The commit process handles two scenarios:
- Append mode: For pure inserts (like backfill operations or initial data loads), we use
AppendFileswhich simply adds new data files to the table. This is the simplest and fastest mode. - Upsert mode: For CDC operations with updates/deletes, we use
RowDelta(Equality delete MOR Iceberg) which atomically adds both data files and delete files, enabling Iceberg's native upsert semantics. For example, if a record is updated, we write the new version to a data file and mark the old version for deletion in a delete file—all in a single atomic operation.
2. Atomic Schema Evolution
Now we know how files are being committed atomically, but you might be asking: "What about schema changes? How does OLake handle type promotions and schema evolution in Iceberg tables?"
For schema evolution, we reuse the same global table atomic lock, which ensures that for any particular table, only one thread evolves the schema at a time. This prevents race conditions and ensures consistency.
But here's an interesting challenge: how do other threads know if the schema has changed? This is where our schema coordination comes in. We maintain a schema for each thread as well as a global schema on the Golang side. When any thread updates the schema, we update both the global schema and that thread's Go-side schema. Each thread periodically checks the global schema; if there's any difference, it updates both its Java-side writer and Go-side writer. This way, all Go-side threads stay aware of what schema is actually being written and what should be committed.
We implemented one optimization: if there are type promotions (for example, from int to long), we don't close or refresh the writer until a record with a greater type (e.g. long) arrives in that batch. This saves the overhead of refreshing and closing files unnecessarily.

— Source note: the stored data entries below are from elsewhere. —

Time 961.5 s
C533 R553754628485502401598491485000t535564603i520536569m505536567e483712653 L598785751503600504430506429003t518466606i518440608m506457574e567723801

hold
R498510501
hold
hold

Here's how atomic schema evolution happens:
- Thread level detection: Each thread compares its local schema with the global table schema
- Lock acquisition: Only threads detecting schema changes acquire the table level lock
- Schema evolution: The first thread to acquire the lock performs the actual schema evolution
- Writer refresh: All threads refresh their writers to use the new schema
iceberg.go
// compares with global schema and update schema in destination accordingly
func (i *Iceberg) EvolveSchema(ctx context.Context, globalSchema, recordsRawSchema any) (any, error) {
if !i.stream.NormalizationEnabled() {
return i.schema, nil
}
// cases as local thread schema has detected changes w.r.t. batch records schema
// i. iceberg table already have changes (i.e. no difference with global schema), in this case
// only refresh table in iceberg for this thread.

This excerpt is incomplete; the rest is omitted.